Вечером в гостинице Академии наук, которую все называли «Якорь» по имени рыбного ресторана, занимавшего часть первого этажа, находившейся на углу ул. Горького (теперь снова Тверской) и Большой Грузинской ул., где мы устроились, я просмотрел справочник более внимательно. Так я узнал структуру министерства и главного управления, а также необходимые мне телефоны. Понял куда следует заходить, чтобы решить вопросы снабжения, строительства, финансирования, планирования и многое другое.

На следующий день я уже не сидел рядом с Абрамовым, а навещал один кабинет за другим, представлялся и интересовался, какие нам выделены фонды на оборудование, автомобили, комплектующие, материалы (большинство их тоже было фондируемым), записывал имена людей, которые этими вопросами занимались. Приглядывался к порядкам, которые здесь были установлены. На фондах «сидели» молодые женщины и мужчины, и у них всё было записано в толстых альбомах большого размера: на каждое наименование одна, а то и несколько страниц, где было указано, кому этот продукт выделен, в каком количестве и на какой квартал.

Я быстро понял, что нам ничего не выделено.

– Потому что Вы не подавали заявок, – говорили мне всюду.

– Мы и не могли их подавать, потому что были созданы только в декабре, – отвечал я. – А можно нам на что-нибудь рассчитывать из Вашего резерва, если мы подадим заявку сейчас. У нас аппетиты небольшие.

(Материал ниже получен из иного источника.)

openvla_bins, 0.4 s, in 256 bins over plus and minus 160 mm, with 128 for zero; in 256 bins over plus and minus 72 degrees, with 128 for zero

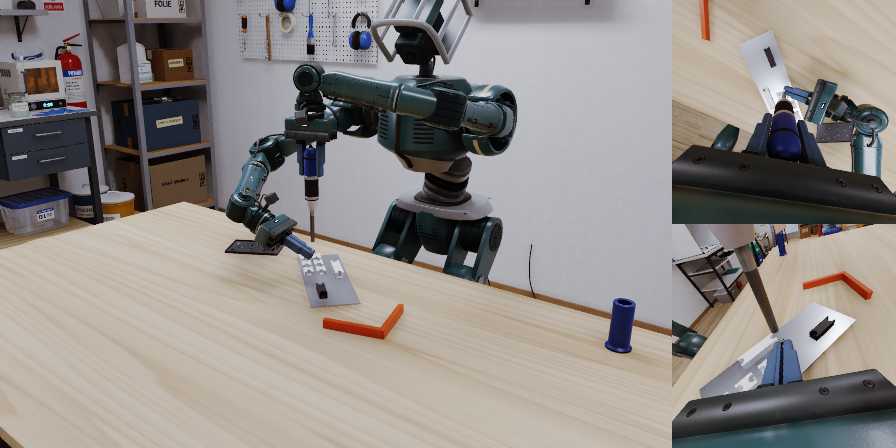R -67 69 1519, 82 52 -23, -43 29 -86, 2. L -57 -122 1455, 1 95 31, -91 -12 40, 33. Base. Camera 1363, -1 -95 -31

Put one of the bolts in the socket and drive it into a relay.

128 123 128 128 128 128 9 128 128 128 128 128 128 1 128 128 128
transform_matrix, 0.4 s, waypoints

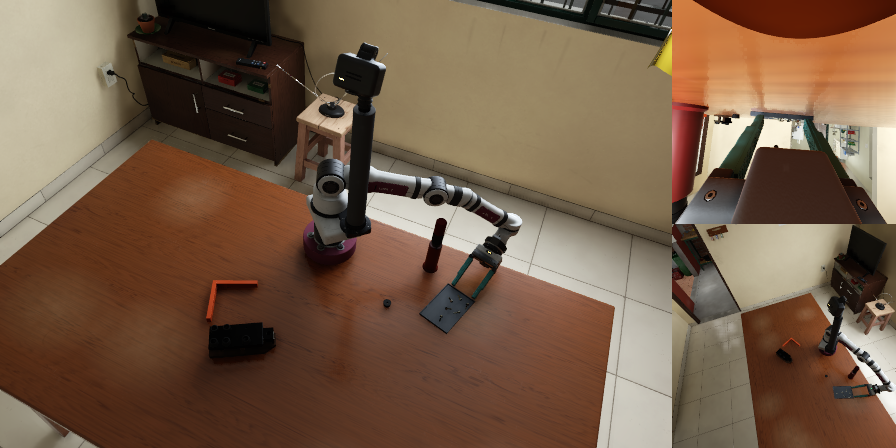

Некоторые говорили сразу, что можно, другие ссылались на то, что решают их начальники, но я понял, что кое-что в заначке у них есть.

Зашёл я и в планово-экономическое управление и поговорил с работником, который отвечал за выделение бюджетных средств и фонда заработной платы. Я понимал, что надо изучить систему выделения средств для того, чтобы грамотно подавать заявки. Грамотно – означало составить такую заявку, чтобы после её рассмотрения в министерстве нам выделили достаточно средств на жизнь.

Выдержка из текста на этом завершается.